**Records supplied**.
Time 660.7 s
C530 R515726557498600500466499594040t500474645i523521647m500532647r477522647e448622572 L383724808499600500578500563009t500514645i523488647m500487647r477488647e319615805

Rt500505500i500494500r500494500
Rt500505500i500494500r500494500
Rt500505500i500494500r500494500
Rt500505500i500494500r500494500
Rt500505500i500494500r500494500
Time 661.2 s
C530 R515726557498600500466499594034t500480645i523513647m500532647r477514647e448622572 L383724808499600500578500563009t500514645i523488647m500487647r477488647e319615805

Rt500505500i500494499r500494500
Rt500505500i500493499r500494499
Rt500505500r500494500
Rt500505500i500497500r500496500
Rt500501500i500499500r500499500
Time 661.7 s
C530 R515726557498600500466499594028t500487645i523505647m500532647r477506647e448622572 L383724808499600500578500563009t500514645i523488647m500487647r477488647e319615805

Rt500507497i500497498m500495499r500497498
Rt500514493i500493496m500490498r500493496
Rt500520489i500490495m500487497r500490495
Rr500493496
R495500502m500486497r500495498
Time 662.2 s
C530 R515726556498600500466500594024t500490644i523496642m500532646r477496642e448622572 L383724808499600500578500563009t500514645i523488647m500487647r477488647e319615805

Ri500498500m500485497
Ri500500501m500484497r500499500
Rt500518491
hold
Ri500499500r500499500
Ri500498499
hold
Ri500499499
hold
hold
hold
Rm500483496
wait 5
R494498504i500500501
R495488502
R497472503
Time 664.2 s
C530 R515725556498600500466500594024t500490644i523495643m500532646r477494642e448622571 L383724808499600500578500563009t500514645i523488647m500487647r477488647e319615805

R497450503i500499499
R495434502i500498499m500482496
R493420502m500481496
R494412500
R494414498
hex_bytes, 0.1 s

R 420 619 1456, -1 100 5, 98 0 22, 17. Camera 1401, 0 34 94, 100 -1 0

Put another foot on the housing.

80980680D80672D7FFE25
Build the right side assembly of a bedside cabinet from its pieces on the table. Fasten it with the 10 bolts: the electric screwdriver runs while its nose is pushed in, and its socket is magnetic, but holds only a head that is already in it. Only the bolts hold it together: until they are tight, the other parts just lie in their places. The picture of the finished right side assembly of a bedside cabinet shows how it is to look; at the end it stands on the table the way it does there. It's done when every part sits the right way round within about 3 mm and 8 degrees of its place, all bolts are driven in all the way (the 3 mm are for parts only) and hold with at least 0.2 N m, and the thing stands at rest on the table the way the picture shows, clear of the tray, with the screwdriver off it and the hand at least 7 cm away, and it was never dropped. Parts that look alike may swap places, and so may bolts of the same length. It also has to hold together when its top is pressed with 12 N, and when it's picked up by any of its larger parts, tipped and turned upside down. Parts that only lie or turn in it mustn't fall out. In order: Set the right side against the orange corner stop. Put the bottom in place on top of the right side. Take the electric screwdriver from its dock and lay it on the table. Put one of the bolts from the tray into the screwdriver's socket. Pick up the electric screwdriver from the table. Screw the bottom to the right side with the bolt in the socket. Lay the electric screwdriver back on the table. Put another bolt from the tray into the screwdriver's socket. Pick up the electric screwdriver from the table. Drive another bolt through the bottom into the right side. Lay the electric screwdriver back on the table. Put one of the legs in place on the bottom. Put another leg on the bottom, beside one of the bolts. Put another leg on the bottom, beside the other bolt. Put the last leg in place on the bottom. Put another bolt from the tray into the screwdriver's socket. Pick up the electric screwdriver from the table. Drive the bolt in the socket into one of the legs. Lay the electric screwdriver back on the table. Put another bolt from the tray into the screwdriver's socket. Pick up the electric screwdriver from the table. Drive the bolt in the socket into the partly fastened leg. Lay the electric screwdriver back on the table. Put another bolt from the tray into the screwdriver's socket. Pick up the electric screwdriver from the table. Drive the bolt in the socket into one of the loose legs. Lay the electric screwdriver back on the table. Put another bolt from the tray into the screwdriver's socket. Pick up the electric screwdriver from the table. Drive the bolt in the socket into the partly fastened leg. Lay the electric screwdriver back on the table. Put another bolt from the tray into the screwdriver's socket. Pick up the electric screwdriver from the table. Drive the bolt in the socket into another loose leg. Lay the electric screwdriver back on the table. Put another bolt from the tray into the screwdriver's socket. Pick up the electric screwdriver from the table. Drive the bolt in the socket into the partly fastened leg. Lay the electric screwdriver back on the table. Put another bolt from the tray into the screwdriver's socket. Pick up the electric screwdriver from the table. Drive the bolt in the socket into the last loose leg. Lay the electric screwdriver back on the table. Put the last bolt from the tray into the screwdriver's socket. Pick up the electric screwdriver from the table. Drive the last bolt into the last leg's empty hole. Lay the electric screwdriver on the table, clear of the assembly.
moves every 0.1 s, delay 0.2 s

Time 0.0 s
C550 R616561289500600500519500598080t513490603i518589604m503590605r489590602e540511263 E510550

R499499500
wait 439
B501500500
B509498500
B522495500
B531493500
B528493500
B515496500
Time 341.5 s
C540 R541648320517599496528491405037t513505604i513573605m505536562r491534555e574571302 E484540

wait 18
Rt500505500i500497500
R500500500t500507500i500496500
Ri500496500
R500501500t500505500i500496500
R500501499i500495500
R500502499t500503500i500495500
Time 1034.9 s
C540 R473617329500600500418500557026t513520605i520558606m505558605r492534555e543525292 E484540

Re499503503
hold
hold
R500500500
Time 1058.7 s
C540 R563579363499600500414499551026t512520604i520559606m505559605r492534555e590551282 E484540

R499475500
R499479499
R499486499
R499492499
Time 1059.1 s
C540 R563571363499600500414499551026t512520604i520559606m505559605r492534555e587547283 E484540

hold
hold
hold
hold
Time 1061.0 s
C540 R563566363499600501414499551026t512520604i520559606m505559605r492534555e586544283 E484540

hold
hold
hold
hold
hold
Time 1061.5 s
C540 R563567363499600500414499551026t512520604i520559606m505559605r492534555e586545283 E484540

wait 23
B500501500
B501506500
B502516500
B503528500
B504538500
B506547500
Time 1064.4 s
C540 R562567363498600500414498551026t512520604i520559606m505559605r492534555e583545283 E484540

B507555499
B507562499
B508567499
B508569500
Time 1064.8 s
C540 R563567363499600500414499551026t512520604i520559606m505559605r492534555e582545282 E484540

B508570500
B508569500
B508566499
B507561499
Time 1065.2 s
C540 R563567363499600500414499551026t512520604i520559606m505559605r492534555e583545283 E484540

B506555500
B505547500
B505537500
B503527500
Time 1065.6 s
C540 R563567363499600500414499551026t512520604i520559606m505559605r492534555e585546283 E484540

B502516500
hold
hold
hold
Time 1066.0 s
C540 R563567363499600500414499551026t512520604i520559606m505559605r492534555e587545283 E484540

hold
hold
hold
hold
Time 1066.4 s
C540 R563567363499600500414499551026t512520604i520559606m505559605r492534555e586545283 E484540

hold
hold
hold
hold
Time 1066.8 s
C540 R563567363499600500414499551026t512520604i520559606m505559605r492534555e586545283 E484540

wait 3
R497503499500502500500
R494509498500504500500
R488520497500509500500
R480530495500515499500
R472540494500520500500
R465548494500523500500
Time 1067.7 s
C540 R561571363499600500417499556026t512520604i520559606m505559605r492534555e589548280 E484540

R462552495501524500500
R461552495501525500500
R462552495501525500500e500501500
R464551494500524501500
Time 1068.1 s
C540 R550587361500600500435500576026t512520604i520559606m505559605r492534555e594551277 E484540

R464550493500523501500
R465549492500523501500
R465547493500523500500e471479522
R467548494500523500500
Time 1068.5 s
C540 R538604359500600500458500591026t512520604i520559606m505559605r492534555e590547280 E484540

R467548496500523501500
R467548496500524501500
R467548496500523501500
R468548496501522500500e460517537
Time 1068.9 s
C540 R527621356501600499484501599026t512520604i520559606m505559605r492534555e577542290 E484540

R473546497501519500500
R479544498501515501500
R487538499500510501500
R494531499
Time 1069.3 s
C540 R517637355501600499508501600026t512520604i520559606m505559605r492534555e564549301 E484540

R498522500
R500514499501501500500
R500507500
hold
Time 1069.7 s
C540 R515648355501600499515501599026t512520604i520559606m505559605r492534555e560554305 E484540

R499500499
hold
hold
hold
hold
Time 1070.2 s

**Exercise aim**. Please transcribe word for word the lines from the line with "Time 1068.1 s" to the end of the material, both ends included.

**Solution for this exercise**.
Time 1068.1 s
C540 R550587361500600500435500576026t512520604i520559606m505559605r492534555e594551277 E484540

R464550493500523501500
R465549492500523501500
R465547493500523500500e471479522
R467548494500523500500
Time 1068.5 s
C540 R538604359500600500458500591026t512520604i520559606m505559605r492534555e590547280 E484540

R467548496500523501500
R467548496500524501500
R467548496500523501500
R468548496501522500500e460517537
Time 1068.9 s
C540 R527621356501600499484501599026t512520604i520559606m505559605r492534555e577542290 E484540

R473546497501519500500
R479544498501515501500
R487538499500510501500
R494531499
Time 1069.3 s
C540 R517637355501600499508501600026t512520604i520559606m505559605r492534555e564549301 E484540

R498522500
R500514499501501500500
R500507500
hold
Time 1069.7 s
C540 R515648355501600499515501599026t512520604i520559606m505559605r492534555e560554305 E484540

R499500499
hold
hold
hold
hold
Time 1070.2 s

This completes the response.